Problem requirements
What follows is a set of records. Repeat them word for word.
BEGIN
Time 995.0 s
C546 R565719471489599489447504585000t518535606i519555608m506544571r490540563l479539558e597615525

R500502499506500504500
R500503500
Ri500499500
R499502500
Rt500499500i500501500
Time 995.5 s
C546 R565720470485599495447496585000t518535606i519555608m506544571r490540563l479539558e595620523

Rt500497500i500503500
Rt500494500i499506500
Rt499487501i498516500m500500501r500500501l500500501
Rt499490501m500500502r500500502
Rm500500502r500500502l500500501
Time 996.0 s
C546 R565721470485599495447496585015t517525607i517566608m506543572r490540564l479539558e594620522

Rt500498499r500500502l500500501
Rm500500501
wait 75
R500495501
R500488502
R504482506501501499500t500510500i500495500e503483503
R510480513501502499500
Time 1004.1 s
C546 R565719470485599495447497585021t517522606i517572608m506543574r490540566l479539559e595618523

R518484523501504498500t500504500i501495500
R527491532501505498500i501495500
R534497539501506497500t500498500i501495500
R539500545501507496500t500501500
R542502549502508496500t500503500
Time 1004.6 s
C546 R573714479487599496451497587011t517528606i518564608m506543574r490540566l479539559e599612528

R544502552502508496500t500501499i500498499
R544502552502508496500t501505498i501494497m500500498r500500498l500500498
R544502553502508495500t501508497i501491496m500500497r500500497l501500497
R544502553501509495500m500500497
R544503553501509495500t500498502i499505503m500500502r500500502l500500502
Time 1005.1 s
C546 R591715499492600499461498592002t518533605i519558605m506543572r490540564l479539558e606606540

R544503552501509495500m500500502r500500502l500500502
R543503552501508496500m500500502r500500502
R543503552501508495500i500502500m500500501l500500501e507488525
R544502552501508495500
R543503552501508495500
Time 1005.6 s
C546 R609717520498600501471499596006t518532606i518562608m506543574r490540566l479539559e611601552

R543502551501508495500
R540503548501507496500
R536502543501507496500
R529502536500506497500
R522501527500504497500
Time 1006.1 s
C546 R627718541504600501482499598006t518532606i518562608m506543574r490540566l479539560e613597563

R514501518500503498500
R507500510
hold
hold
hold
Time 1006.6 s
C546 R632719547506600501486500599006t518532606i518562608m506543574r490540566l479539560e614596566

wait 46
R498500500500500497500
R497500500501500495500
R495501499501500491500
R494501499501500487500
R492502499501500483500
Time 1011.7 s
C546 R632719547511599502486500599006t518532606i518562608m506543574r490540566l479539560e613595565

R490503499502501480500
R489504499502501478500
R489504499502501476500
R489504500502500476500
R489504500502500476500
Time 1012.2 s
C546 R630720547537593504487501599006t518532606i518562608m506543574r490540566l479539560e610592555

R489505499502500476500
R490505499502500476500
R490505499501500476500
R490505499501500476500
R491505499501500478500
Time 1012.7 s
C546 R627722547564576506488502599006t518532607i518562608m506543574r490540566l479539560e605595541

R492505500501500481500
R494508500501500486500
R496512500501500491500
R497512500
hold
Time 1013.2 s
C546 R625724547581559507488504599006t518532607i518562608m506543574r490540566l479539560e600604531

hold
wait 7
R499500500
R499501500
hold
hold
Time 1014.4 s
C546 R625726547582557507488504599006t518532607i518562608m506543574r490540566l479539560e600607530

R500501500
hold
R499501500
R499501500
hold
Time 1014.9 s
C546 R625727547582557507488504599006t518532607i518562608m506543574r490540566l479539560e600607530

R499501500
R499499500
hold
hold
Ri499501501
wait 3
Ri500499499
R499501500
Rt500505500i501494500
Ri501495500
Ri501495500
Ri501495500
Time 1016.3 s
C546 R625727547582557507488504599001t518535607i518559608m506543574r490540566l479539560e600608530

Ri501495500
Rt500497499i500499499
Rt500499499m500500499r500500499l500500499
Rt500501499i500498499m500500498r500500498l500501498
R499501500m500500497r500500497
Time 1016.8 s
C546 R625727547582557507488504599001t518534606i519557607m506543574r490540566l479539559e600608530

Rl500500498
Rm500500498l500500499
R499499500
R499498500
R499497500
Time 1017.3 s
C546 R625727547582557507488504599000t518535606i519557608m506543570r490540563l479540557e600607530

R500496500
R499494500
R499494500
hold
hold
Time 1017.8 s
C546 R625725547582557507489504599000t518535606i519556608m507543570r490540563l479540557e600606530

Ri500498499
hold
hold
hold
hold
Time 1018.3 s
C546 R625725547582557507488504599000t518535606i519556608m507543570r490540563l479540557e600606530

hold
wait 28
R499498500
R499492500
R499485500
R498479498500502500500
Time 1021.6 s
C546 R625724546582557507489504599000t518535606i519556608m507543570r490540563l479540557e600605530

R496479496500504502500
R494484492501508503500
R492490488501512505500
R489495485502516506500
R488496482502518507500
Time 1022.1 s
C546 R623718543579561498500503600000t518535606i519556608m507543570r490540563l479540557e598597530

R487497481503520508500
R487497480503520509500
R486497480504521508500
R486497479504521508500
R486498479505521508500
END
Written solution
Time 995.0 s
C546 R565719471489599489447504585000t518535606i519555608m506544571r490540563l479539558e597615525

R500502499506500504500
R500503500
Ri500499500
R499502500
Rt500499500i500501500
Time 995.5 s
C546 R565720470485599495447496585000t518535606i519555608m506544571r490540563l479539558e595620523

Rt500497500i500503500
Rt500494500i499506500
Rt499487501i498516500m500500501r500500501l500500501
Rt499490501m500500502r500500502
Rm500500502r500500502l500500501
Time 996.0 s
C546 R565721470485599495447496585015t517525607i517566608m506543572r490540564l479539558e594620522

Rt500498499r500500502l500500501
Rm500500501
wait 75
R500495501
R500488502
R504482506501501499500t500510500i500495500e503483503
R510480513501502499500
Time 1004.1 s
C546 R565719470485599495447497585021t517522606i517572608m506543574r490540566l479539559e595618523

R518484523501504498500t500504500i501495500
R527491532501505498500i501495500
R534497539501506497500t500498500i501495500
R539500545501507496500t500501500
R542502549502508496500t500503500
Time 1004.6 s
C546 R573714479487599496451497587011t517528606i518564608m506543574r490540566l479539559e599612528

R544502552502508496500t500501499i500498499
R544502552502508496500t501505498i501494497m500500498r500500498l500500498
R544502553502508495500t501508497i501491496m500500497r500500497l501500497
R544502553501509495500m500500497
R544503553501509495500t500498502i499505503m500500502r500500502l500500502
Time 1005.1 s
C546 R591715499492600499461498592002t518533605i519558605m506543572r490540564l479539558e606606540

R544503552501509495500m500500502r500500502l500500502
R543503552501508496500m500500502r500500502
R543503552501508495500i500502500m500500501l500500501e507488525
R544502552501508495500
R543503552501508495500
Time 1005.6 s
C546 R609717520498600501471499596006t518532606i518562608m506543574r490540566l479539559e611601552

R543502551501508495500
R540503548501507496500
R536502543501507496500
R529502536500506497500
R522501527500504497500
Time 1006.1 s
C546 R627718541504600501482499598006t518532606i518562608m506543574r490540566l479539560e613597563

R514501518500503498500
R507500510
hold
hold
hold
Time 1006.6 s
C546 R632719547506600501486500599006t518532606i518562608m506543574r490540566l479539560e614596566

wait 46
R498500500500500497500
R497500500501500495500
R495501499501500491500
R494501499501500487500
R492502499501500483500
Time 1011.7 s
C546 R632719547511599502486500599006t518532606i518562608m506543574r490540566l479539560e613595565

R490503499502501480500
R489504499502501478500
R489504499502501476500
R489504500502500476500
R489504500502500476500
Time 1012.2 s
C546 R630720547537593504487501599006t518532606i518562608m506543574r490540566l479539560e610592555

R489505499502500476500
R490505499502500476500
R490505499501500476500
R490505499501500476500
R491505499501500478500
Time 1012.7 s
C546 R627722547564576506488502599006t518532607i518562608m506543574r490540566l479539560e605595541

R492505500501500481500
R494508500501500486500
R496512500501500491500
R497512500
hold
Time 1013.2 s
C546 R625724547581559507488504599006t518532607i518562608m506543574r490540566l479539560e600604531

hold
wait 7
R499500500
R499501500
hold
hold
Time 1014.4 s
C546 R625726547582557507488504599006t518532607i518562608m506543574r490540566l479539560e600607530

R500501500
hold
R499501500
R499501500
hold
Time 1014.9 s
C546 R625727547582557507488504599006t518532607i518562608m506543574r490540566l479539560e600607530

R499501500
R499499500
hold
hold
Ri499501501
wait 3
Ri500499499
R499501500
Rt500505500i501494500
Ri501495500
Ri501495500
Ri501495500
Time 1016.3 s
C546 R625727547582557507488504599001t518535607i518559608m506543574r490540566l479539560e600608530

Ri501495500
Rt500497499i500499499
Rt500499499m500500499r500500499l500500499
Rt500501499i500498499m500500498r500500498l500501498
R499501500m500500497r500500497
Time 1016.8 s
C546 R625727547582557507488504599001t518534606i519557607m506543574r490540566l479539559e600608530

Rl500500498
Rm500500498l500500499
R499499500
R499498500
R499497500
Time 1017.3 s
C546 R625727547582557507488504599000t518535606i519557608m506543570r490540563l479540557e600607530

R500496500
R499494500
R499494500
hold
hold
Time 1017.8 s
C546 R625725547582557507489504599000t518535606i519556608m507543570r490540563l479540557e600606530

Ri500498499
hold
hold
hold
hold
Time 1018.3 s
C546 R625725547582557507488504599000t518535606i519556608m507543570r490540563l479540557e600606530

hold
wait 28
R499498500
R499492500
R499485500
R498479498500502500500
Time 1021.6 s
C546 R625724546582557507489504599000t518535606i519556608m507543570r490540563l479540557e600605530

R496479496500504502500
R494484492501508503500
R492490488501512505500
R489495485502516506500
R488496482502518507500
Time 1022.1 s
C546 R623718543579561498500503600000t518535606i519556608m507543570r490540563l479540557e598597530

R487497481503520508500
R487497480503520509500
R486497480504521508500
R486497479504521508500
R486498479505521508500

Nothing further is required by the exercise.